For GIFT, workflow support could be created at one of three different levels. The first and simplest level
would be to provide built-in support for one or more pre-defined workflow templates, analogous to the
EasyGenerator approach. The second level would integrate a workflow engine into the authoring system
and provide a means to upload (or choose from previously uploaded) workflow configurations created
outside of the authoring system. The third, and most sophisticated, approach builds on the second but
includes support for creating the workflow definition within the authoring tool itself.
Before developing any workflow, it is essential to solicit input from the user community. This is
especially true for the first level, given that user-configurable workflow would not be supported. For the
second and third approaches, a key step is to identify a suitable workflow engine.
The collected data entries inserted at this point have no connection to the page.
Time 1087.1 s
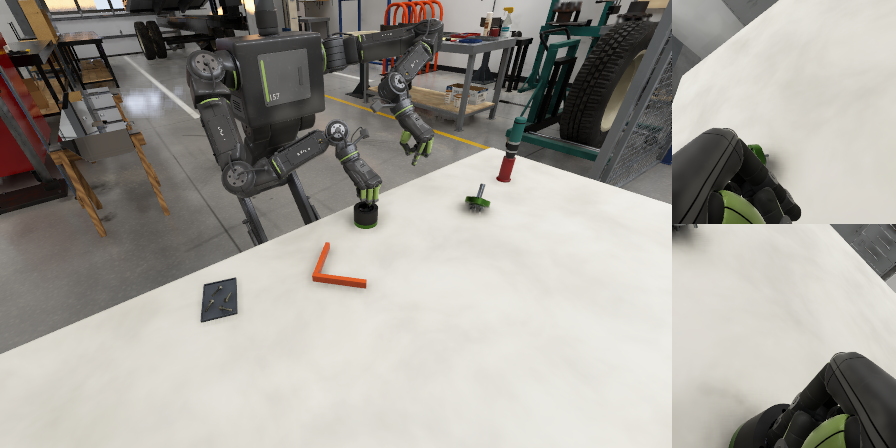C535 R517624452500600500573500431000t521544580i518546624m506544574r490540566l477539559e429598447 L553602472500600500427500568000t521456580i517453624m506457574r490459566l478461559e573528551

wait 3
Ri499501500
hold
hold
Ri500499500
One promising option
in this regard is jBPM (http://www.jbpm.org/), an open-source business process management (BPM)
suite, which includes, among several features and tools, an extensible pure Java workflow engine
supporting the Business Process Modeling Notation specification (www.omg.org/spec/BPMN/2.0/). Of
course, jBPM is just one of many open-source workflow engines that might be applied to this purpose
(for more examples, see java-source.net).
131
Inline Support for Collaborator Communication
Support for inline communication is an appreciated feature in many collaborative environments. This
functionality is primarily provided by two modes of communication in current technology. The first
allows real-time conversations/discussions between collaborators with a global real-time chat capability.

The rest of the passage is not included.